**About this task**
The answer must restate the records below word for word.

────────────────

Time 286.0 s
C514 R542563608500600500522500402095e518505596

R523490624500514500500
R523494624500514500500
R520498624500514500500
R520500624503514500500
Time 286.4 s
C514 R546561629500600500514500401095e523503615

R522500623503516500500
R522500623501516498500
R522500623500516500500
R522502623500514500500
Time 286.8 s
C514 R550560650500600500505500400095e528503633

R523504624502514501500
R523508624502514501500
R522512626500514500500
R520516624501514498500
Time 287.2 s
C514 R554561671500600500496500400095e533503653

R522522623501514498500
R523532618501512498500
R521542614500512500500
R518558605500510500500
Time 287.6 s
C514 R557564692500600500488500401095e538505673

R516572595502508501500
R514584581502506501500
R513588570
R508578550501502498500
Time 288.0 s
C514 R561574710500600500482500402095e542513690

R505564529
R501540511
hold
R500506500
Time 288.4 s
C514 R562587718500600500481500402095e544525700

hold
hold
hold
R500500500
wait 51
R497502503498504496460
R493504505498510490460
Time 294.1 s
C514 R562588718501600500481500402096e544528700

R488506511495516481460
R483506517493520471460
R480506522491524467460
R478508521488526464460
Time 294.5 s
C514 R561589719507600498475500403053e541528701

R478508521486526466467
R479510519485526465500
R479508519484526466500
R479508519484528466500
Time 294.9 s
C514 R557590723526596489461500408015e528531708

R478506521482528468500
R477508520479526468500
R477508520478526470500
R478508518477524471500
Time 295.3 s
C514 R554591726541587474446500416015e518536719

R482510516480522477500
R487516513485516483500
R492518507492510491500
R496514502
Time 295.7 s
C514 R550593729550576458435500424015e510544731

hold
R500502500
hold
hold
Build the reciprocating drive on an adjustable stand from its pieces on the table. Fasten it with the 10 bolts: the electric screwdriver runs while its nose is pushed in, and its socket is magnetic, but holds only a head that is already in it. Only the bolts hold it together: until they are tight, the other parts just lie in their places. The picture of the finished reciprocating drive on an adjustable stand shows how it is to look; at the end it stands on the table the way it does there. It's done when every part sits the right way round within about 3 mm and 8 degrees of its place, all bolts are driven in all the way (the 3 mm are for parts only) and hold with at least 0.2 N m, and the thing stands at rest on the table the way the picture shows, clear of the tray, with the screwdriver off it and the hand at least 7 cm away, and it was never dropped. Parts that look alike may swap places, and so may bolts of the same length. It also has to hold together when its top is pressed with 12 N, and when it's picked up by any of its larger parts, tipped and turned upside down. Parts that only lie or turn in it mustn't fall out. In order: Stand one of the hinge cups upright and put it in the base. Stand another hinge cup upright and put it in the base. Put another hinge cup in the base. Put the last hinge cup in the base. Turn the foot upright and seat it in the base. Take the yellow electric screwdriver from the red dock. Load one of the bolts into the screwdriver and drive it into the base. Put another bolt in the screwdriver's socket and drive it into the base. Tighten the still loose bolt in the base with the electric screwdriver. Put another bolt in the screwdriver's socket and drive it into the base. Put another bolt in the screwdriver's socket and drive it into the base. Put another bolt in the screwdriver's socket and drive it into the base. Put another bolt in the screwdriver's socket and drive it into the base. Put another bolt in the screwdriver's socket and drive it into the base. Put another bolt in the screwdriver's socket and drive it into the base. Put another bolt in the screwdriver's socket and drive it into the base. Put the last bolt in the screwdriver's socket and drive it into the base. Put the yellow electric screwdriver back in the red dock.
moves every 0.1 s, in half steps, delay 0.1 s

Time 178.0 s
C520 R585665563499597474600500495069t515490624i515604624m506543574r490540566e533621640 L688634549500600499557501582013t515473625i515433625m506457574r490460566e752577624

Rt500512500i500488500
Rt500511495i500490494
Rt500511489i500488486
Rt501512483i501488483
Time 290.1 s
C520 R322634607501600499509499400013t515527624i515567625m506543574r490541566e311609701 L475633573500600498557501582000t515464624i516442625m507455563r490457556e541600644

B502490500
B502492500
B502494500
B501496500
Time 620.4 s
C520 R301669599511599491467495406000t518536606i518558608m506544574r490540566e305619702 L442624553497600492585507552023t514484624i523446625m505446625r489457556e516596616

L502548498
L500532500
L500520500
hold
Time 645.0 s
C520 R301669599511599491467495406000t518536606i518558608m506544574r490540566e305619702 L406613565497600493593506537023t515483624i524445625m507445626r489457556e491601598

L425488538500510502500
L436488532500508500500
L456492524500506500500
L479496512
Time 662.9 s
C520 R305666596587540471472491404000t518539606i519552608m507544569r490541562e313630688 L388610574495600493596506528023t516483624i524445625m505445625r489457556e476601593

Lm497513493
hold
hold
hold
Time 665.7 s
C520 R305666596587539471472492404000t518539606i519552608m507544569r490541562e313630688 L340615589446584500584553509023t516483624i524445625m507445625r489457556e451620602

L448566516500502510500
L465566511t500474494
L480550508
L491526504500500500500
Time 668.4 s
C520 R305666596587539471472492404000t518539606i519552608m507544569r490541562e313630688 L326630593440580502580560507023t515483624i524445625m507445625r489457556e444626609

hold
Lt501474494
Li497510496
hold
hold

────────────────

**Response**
Time 286.0 s
C514 R542563608500600500522500402095e518505596

R523490624500514500500
R523494624500514500500
R520498624500514500500
R520500624503514500500
Time 286.4 s
C514 R546561629500600500514500401095e523503615

R522500623503516500500
R522500623501516498500
R522500623500516500500
R522502623500514500500
Time 286.8 s
C514 R550560650500600500505500400095e528503633

R523504624502514501500
R523508624502514501500
R522512626500514500500
R520516624501514498500
Time 287.2 s
C514 R554561671500600500496500400095e533503653

R522522623501514498500
R523532618501512498500
R521542614500512500500
R518558605500510500500
Time 287.6 s
C514 R557564692500600500488500401095e538505673

R516572595502508501500
R514584581502506501500
R513588570
R508578550501502498500
Time 288.0 s
C514 R561574710500600500482500402095e542513690

R505564529
R501540511
hold
R500506500
Time 288.4 s
C514 R562587718500600500481500402095e544525700

hold
hold
hold
R500500500
wait 51
R497502503498504496460
R493504505498510490460
Time 294.1 s
C514 R562588718501600500481500402096e544528700

R488506511495516481460
R483506517493520471460
R480506522491524467460
R478508521488526464460
Time 294.5 s
C514 R561589719507600498475500403053e541528701

R478508521486526466467
R479510519485526465500
R479508519484526466500
R479508519484528466500
Time 294.9 s
C514 R557590723526596489461500408015e528531708

R478506521482528468500
R477508520479526468500
R477508520478526470500
R478508518477524471500
Time 295.3 s
C514 R554591726541587474446500416015e518536719

R482510516480522477500
R487516513485516483500
R492518507492510491500
R496514502
Time 295.7 s
C514 R550593729550576458435500424015e510544731

hold
R500502500
hold
hold
Build the reciprocating drive on an adjustable stand from its pieces on the table. Fasten it with the 10 bolts: the electric screwdriver runs while its nose is pushed in, and its socket is magnetic, but holds only a head that is already in it. Only the bolts hold it together: until they are tight, the other parts just lie in their places. The picture of the finished reciprocating drive on an adjustable stand shows how it is to look; at the end it stands on the table the way it does there. It's done when every part sits the right way round within about 3 mm and 8 degrees of its place, all bolts are driven in all the way (the 3 mm are for parts only) and hold with at least 0.2 N m, and the thing stands at rest on the table the way the picture shows, clear of the tray, with the screwdriver off it and the hand at least 7 cm away, and it was never dropped. Parts that look alike may swap places, and so may bolts of the same length. It also has to hold together when its top is pressed with 12 N, and when it's picked up by any of its larger parts, tipped and turned upside down. Parts that only lie or turn in it mustn't fall out. In order: Stand one of the hinge cups upright and put it in the base. Stand another hinge cup upright and put it in the base. Put another hinge cup in the base. Put the last hinge cup in the base. Turn the foot upright and seat it in the base. Take the yellow electric screwdriver from the red dock. Load one of the bolts into the screwdriver and drive it into the base. Put another bolt in the screwdriver's socket and drive it into the base. Tighten the still loose bolt in the base with the electric screwdriver. Put another bolt in the screwdriver's socket and drive it into the base. Put another bolt in the screwdriver's socket and drive it into the base. Put another bolt in the screwdriver's socket and drive it into the base. Put another bolt in the screwdriver's socket and drive it into the base. Put another bolt in the screwdriver's socket and drive it into the base. Put another bolt in the screwdriver's socket and drive it into the base. Put another bolt in the screwdriver's socket and drive it into the base. Put the last bolt in the screwdriver's socket and drive it into the base. Put the yellow electric screwdriver back in the red dock.
moves every 0.1 s, in half steps, delay 0.1 s

Time 178.0 s
C520 R585665563499597474600500495069t515490624i515604624m506543574r490540566e533621640 L688634549500600499557501582013t515473625i515433625m506457574r490460566e752577624

Rt500512500i500488500
Rt500511495i500490494
Rt500511489i500488486
Rt501512483i501488483
Time 290.1 s
C520 R322634607501600499509499400013t515527624i515567625m506543574r490541566e311609701 L475633573500600498557501582000t515464624i516442625m507455563r490457556e541600644

B502490500
B502492500
B502494500
B501496500
Time 620.4 s
C520 R301669599511599491467495406000t518536606i518558608m506544574r490540566e305619702 L442624553497600492585507552023t514484624i523446625m505446625r489457556e516596616

L502548498
L500532500
L500520500
hold
Time 645.0 s
C520 R301669599511599491467495406000t518536606i518558608m506544574r490540566e305619702 L406613565497600493593506537023t515483624i524445625m507445626r489457556e491601598

L425488538500510502500
L436488532500508500500
L456492524500506500500
L479496512
Time 662.9 s
C520 R305666596587540471472491404000t518539606i519552608m507544569r490541562e313630688 L388610574495600493596506528023t516483624i524445625m505445625r489457556e476601593

Lm497513493
hold
hold
hold
Time 665.7 s
C520 R305666596587539471472492404000t518539606i519552608m507544569r490541562e313630688 L340615589446584500584553509023t516483624i524445625m507445625r489457556e451620602

L448566516500502510500
L465566511t500474494
L480550508
L491526504500500500500
Time 668.4 s
C520 R305666596587539471472492404000t518539606i519552608m507544569r490541562e313630688 L326630593440580502580560507023t515483624i524445625m507445625r489457556e444626609

hold
Lt501474494
Li497510496
hold
hold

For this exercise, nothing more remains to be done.